After nine years of construction, it's now official: the Regional Connector will open for passenger service on Friday, June 16.

The announcement, made yesterday by Metro Board Chair Ara Najarian, will finally mark completion on the more than $1.8-billion project, which adds 1.9 miles of subway tunnel beneath Downtown Los Angeles. The alignment, which snakes underneath Flower and 2nd Streets between the Financial District and Little Tokyo, will connect and merge the A, E, and L Lines.

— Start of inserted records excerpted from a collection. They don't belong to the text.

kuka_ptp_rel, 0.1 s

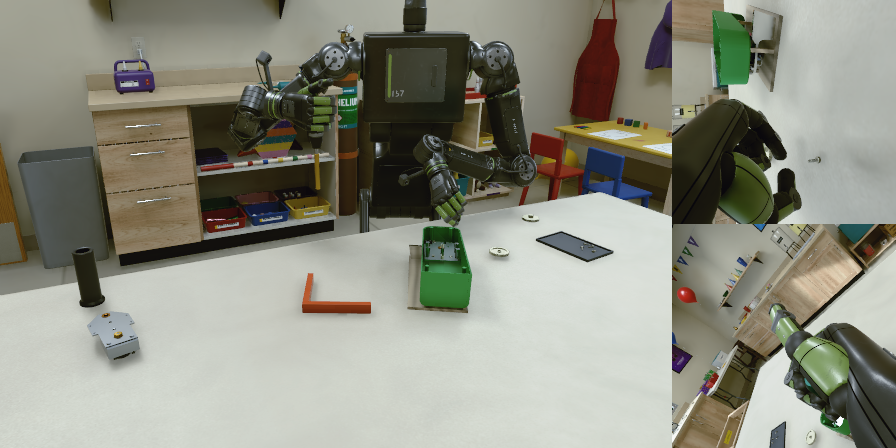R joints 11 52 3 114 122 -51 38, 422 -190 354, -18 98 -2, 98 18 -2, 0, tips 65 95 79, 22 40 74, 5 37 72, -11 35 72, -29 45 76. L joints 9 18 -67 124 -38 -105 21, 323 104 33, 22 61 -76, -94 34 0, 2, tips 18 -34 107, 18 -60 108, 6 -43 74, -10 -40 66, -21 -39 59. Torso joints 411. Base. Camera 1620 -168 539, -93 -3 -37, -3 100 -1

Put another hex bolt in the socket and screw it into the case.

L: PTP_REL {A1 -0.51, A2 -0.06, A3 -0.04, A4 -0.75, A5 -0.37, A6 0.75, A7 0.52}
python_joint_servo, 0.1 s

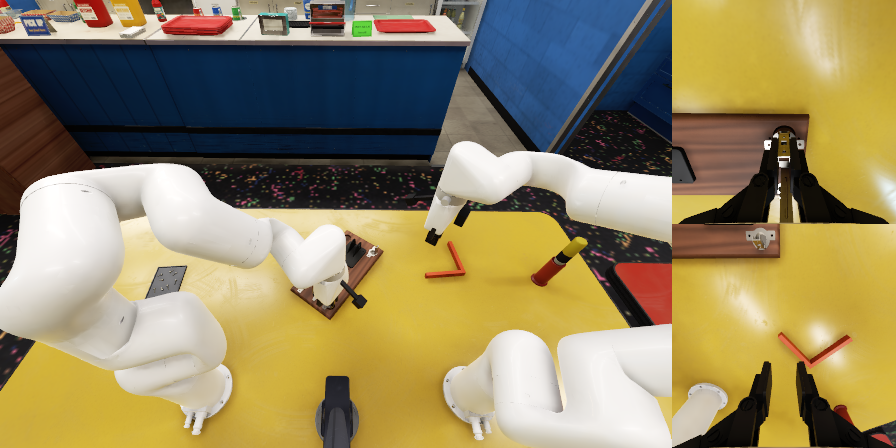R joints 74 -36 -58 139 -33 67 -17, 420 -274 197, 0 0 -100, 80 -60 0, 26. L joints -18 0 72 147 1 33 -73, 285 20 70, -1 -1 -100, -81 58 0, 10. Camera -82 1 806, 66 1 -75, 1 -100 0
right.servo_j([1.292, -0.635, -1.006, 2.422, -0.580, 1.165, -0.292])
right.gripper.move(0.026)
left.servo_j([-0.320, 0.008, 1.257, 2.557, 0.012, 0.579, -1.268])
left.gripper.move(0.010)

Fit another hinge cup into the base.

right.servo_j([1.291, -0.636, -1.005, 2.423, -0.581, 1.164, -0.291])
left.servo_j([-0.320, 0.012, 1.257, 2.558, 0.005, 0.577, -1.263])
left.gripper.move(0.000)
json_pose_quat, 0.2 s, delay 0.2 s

View of public art at Grand Ave Arts/Bunker Hill StationMetro

Stops include the rebuilt Little Tokyo/Arts District Station, which has now been moved underground at the intersection of 1st Street and Central Avenue, as well the new Historic Broadway Station at 2nd Street and Broadway and the Grand Avenue Arts/Bunker Hill Station and 2nd Place and Hope Street. The connector will allow easy access to the Walt Disney Concert Hall, the Music Center, Grand Park, the Colburn School, MOCA, The Broad, Grand Central Market, and other destinations.

The tunnel will allow through routing of light rail trains between Little Tokyo and 7th Street/Metro Center Station, saving commuters up to 20 minutes per trip by reducing the need for transfers. Moving forward, the three existing light rail lines will be merged into two, with the A Line running north-south from Azusa to Long Beach and the E Line traveling east-west East Los Angeles to Santa Monica. Service will launch with existing 10-minute peak frequencies and 12-minute midday and weekend service levels for both the A and E lines.

View of station platform at Grand Ave Arts/Bunker Hill StationMetro

Metro has previously estimated that the completed project will serve up to 88,000 daily passengers, with 17,000 of them being new riders.

The debut of the Regional Connector will follow less than one year after the launch of the K Line, which will eventually provide a long-sought rail link to LAX, as well as the C and E Lines. Both of those extensions were beset by numerous delays since breaking ground in 2014, with expected opening dates pushed back on multiple occasions.